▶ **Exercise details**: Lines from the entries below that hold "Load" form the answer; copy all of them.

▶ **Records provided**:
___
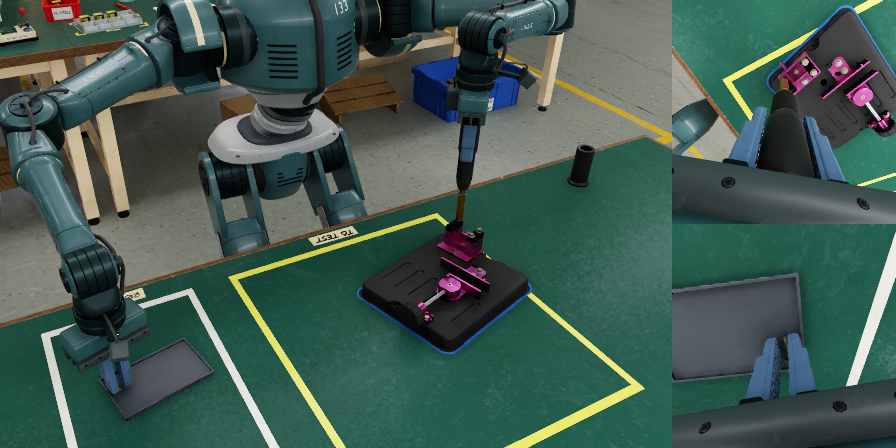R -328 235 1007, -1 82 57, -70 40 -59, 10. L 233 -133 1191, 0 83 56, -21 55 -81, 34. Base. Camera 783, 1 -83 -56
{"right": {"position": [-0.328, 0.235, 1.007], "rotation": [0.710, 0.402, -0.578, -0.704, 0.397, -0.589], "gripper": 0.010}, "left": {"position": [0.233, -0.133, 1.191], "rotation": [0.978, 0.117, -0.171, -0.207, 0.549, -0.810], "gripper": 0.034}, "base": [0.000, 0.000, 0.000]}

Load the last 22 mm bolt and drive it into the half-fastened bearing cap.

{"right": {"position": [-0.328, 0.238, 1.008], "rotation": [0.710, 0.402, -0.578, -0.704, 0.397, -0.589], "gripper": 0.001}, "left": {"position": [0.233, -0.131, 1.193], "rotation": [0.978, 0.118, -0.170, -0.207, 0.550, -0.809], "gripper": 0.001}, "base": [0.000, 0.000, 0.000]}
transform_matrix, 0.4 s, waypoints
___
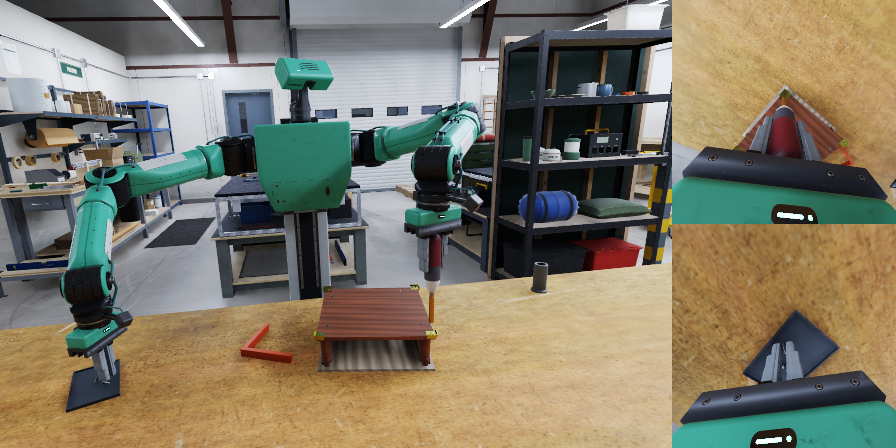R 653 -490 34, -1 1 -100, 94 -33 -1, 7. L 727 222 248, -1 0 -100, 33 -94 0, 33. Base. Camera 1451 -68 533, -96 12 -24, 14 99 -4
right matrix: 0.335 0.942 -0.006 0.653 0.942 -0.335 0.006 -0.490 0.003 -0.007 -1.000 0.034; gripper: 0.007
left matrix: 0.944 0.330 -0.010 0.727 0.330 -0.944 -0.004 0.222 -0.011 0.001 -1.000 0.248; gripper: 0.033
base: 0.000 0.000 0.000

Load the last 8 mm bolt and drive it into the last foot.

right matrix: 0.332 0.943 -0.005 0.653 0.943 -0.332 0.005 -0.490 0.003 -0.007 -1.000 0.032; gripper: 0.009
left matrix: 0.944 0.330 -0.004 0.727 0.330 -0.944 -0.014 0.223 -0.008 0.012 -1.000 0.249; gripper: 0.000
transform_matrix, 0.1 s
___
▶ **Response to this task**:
Load the last 22 mm bolt and drive it into the half-fastened bearing cap.
Load the last 8 mm bolt and drive it into the last foot.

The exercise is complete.